The Mudcat Café TM
Thread #107646   Message #2237196
Posted By: Giant Folk Eyeball (inactive)
15-Jan-08 - 03:56 PM
Thread Name: Why should we sing folk music at all?
Subject: RE: Why should we sing folk music at all?
There's plenty of (shall we say) 'largely-acoustic-composed-music-of-the-era-since-the-end-of-World-War-Two' that gets called folk either by the media, or its fans or detractors (for some people f**k will always be a four letter word), or even sometimes its authors. Some of it I don't particularly think of as folk music. That's not to say it isn't, however, just that I personally struggle to connect with it as such.

I'd be loathe, in the 21st century, to be bound by a definition of folk music that is a) absolutely synonymous with the definition of traditional music and b) assumes that people and their music and people's understanding and perception of their music is fixed and unchanging. So... I'd favour having a fairly focused definition of traditional music, but just going with the flow as far as folk music is concerned and accepting that it no longer has that same meaning it might once have had - however much some of us might want to turn back the clock.
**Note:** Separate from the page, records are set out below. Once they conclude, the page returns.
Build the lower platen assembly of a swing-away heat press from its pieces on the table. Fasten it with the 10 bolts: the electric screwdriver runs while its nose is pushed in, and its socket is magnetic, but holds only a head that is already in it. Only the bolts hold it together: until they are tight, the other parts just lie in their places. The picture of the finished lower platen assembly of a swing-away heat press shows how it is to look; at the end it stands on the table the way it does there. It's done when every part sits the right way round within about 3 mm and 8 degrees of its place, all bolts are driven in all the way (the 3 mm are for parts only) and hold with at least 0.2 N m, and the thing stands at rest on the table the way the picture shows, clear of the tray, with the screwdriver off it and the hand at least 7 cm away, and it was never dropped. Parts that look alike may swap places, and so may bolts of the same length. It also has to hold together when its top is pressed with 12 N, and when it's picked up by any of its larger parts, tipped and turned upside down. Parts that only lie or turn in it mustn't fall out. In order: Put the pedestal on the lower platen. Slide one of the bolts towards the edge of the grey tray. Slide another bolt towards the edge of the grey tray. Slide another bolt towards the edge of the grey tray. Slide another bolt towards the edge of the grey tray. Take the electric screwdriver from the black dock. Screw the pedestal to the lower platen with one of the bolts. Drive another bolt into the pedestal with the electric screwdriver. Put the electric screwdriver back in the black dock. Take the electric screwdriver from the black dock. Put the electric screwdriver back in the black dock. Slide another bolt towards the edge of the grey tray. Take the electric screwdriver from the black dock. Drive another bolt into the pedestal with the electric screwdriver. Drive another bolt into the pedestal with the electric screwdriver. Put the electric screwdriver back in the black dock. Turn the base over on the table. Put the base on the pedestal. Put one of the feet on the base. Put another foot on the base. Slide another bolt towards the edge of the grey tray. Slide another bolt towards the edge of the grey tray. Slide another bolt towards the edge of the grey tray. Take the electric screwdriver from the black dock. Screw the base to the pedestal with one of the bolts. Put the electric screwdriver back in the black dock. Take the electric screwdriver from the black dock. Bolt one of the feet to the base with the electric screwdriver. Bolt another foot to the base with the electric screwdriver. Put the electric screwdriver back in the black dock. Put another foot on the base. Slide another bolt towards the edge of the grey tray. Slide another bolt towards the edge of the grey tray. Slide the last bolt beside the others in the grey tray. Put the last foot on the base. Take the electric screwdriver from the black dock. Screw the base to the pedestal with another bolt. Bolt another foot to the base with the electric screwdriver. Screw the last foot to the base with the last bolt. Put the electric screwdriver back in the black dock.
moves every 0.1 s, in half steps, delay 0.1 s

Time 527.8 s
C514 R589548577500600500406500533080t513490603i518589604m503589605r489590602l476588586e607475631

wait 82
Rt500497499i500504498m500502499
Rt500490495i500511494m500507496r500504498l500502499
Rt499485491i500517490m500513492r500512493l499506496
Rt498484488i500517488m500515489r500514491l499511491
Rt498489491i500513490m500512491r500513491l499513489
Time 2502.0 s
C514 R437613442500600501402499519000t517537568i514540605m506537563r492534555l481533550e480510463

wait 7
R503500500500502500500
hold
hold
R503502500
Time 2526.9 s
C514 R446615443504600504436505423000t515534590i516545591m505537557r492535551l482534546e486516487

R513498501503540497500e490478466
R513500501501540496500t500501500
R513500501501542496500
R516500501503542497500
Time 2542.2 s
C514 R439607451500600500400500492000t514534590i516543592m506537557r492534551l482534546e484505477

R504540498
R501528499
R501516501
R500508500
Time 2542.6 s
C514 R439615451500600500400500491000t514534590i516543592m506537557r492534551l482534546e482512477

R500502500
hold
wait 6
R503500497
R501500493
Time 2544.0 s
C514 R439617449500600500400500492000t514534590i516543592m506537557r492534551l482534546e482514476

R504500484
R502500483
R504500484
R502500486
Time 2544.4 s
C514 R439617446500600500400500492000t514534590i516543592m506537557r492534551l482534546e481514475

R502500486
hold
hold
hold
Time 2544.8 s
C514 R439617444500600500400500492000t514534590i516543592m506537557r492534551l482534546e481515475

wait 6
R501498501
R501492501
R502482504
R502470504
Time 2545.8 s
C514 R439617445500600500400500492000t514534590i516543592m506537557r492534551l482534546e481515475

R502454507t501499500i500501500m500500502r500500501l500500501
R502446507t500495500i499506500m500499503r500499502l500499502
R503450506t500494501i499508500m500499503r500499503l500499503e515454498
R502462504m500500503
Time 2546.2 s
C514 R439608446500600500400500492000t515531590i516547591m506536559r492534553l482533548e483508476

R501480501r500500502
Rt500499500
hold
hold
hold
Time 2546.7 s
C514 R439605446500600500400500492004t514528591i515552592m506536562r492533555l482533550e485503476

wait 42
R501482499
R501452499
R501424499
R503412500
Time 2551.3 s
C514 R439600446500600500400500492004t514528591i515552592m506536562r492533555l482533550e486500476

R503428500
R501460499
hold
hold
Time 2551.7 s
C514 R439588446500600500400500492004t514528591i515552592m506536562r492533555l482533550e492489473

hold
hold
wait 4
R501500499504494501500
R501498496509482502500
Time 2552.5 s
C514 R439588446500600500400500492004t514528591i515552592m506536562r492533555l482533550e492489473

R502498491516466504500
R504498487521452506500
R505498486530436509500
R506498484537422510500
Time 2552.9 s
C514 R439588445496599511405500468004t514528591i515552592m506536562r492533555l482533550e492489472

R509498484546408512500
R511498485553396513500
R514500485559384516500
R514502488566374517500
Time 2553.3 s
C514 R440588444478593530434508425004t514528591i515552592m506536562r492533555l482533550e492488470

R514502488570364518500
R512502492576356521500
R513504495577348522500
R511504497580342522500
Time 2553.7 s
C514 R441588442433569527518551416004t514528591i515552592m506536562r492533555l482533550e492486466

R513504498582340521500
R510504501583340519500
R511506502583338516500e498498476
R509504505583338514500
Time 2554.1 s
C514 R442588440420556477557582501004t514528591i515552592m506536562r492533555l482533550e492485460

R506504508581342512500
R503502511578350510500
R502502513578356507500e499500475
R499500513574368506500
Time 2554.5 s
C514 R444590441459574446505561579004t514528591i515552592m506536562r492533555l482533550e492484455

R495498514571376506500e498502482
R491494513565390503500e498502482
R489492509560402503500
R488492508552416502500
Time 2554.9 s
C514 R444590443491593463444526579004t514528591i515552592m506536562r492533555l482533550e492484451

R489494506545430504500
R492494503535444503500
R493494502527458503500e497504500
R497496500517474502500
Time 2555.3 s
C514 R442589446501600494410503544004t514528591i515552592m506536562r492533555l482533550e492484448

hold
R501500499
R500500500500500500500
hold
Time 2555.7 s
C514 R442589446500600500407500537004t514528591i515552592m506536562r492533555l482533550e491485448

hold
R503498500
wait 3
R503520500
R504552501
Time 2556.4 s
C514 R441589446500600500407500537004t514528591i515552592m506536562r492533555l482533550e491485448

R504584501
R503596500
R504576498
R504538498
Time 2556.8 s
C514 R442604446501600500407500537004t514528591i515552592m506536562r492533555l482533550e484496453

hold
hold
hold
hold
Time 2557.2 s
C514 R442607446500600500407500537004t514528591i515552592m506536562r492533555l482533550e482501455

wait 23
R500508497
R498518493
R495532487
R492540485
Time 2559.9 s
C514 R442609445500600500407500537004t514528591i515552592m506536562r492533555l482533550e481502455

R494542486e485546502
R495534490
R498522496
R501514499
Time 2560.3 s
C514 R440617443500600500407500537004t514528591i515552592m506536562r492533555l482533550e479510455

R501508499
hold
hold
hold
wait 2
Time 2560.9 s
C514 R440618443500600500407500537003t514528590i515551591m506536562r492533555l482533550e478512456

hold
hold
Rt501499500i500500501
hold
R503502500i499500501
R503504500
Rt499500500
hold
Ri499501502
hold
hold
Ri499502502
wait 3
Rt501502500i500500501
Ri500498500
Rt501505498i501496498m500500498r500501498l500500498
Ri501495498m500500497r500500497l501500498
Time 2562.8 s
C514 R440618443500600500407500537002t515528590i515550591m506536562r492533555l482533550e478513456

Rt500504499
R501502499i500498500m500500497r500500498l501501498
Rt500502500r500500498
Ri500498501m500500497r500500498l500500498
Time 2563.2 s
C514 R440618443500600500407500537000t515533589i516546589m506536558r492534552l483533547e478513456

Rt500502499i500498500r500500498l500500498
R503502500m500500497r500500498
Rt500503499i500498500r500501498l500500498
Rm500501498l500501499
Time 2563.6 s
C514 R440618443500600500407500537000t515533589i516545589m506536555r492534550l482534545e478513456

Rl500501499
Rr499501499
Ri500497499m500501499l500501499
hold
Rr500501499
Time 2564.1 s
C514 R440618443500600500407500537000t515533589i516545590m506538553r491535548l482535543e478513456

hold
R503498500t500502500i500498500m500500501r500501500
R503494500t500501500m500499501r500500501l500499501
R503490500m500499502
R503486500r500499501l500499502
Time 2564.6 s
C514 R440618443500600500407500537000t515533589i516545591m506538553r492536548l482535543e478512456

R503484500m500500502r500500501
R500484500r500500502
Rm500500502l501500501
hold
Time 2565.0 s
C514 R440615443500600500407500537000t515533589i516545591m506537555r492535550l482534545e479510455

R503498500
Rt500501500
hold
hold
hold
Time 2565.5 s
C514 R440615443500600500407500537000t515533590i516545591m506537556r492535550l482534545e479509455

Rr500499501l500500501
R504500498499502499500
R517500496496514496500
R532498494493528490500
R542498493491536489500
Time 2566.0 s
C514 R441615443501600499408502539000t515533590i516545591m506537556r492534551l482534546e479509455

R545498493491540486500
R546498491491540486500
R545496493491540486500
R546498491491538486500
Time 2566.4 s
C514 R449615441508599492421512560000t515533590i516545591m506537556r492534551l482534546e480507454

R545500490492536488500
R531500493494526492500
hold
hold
I also think that whilst the definition of traditional music remains fairly fixed, the definition of folk might vary from country to country and generation to generation.

Also, if comparatively recently composed songs like 'England in Ribbons', 'Fire and Wine', 'The Father's Song', 'The World Turned Upside Down' and 'Traitor's Love' (to name a few favourites) aren't folk songs, I'm buggered if I know what they are. The people who wrote them appear to be folk singers, too. to add to the confusion...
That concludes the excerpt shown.